N.S.PRO 950 neo 製品情報

 この20年間でアイアンヘッドは大きな進化を遂げ、多くのアベレージゴルファーはマッスルバックから飛び系へとシフトしてきた。アイアンヘッドだけが進化しても、それにマッチするシャフトがなければ最高のパフォーマンスはできない。そこでネオが生まれた。

N.S.PRO 950 neo

 大型、ストロングロフトのアイアンヘッドに対応するため、肉厚調整・形状加工を施し最適な剛性分布とした。また、同時にスタンダードなグリップサイズ(15.24mm)にすることで、振りやすさが向上。これらの効果で、重心距離が長めのアイアンヘッドに装着しても球が高く上がり、適正なスピン量で打つことができる。

N.S.PRO 950 neo

 さらに、シャフト中間部の剛性を950より高めに設計することで、シャフト先端部のしなりをより感じることができる。スピン量が少なくライナー弾道になりがちなストロングロフトのアイアンヘッドとのマッチングでも、グリーンに止まる弾道で飛んで行く。また、95g(R)はアベレージゴルファーのドライバーとの重量マッチングに適した重さとなっている。

N.S.PRO 950 neo

ユーザーの声

 試打会に集まったユーザーに感想を聞いた。

「N.S.PRO MODUS3 TOUR 120」を使用している40代の男性は、「N.S.PRO 950GH」は合わなかったが「N.S.PRO 950GH neo」は「思った以上に打ちやすかったです。振りやすくて楽に球を上げてくれるので、買い替える時は検討したいです」と好感触。
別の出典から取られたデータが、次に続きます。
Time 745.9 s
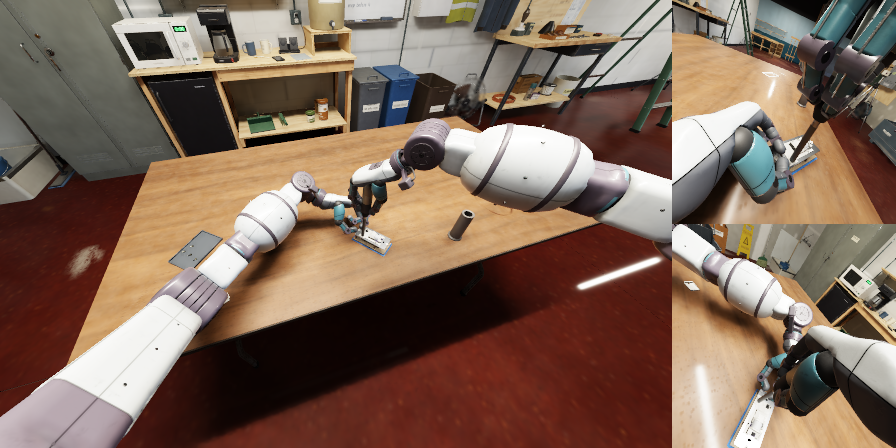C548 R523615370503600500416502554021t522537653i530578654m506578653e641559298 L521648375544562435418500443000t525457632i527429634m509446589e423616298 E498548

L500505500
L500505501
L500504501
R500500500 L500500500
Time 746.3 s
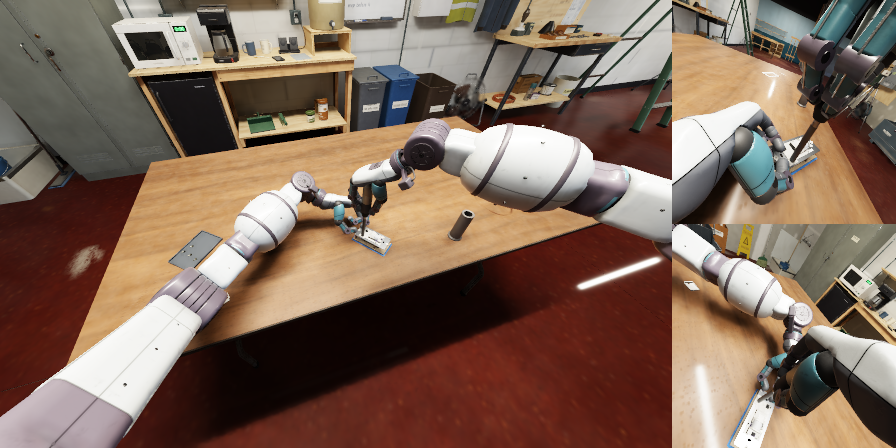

 また、関プロのフィッティングを受け、勧められた「X(フレックス)は無理かなと思っていましたが、振ってみると意外に振れました」とネオであれば硬めのフレックスでもこの男性には合うと関プロは瞬時に判断したようだ。

ユーザーの声

「N.S.PRO MODUS3 TOUR 120」のXフレックスを使用している40代の男性は、「950GHだと軽すぎて暴れる感じがありましたが、ネオはそういうのがなかったです」と120g台から90g台になってもネオなら問題なし。また、「打ちに行かなくても、ある程度(シャフトが)振ってくれます。ヘッドの重さを感じて振れるのが良かったです」と、買い替える際の候補にすると話していた。

 フィッティングに関しては「絶対にこっち(ネオ)の方がいいと言って頂きました」とクラブ選びの達人からのアドバイスはとても良い経験になった。

ユーザーの声

 50代の男性は普段から重いシャフトを使用しているが、ネオを打ってみて「質が良いです。軽いけどしっかりしています」。950は以前使用していて良い球も出ていたが「飛距離が少しロスしてしまい、方向性が安定しませんでした」とパワーのあるこの男性には合わなかったようだ。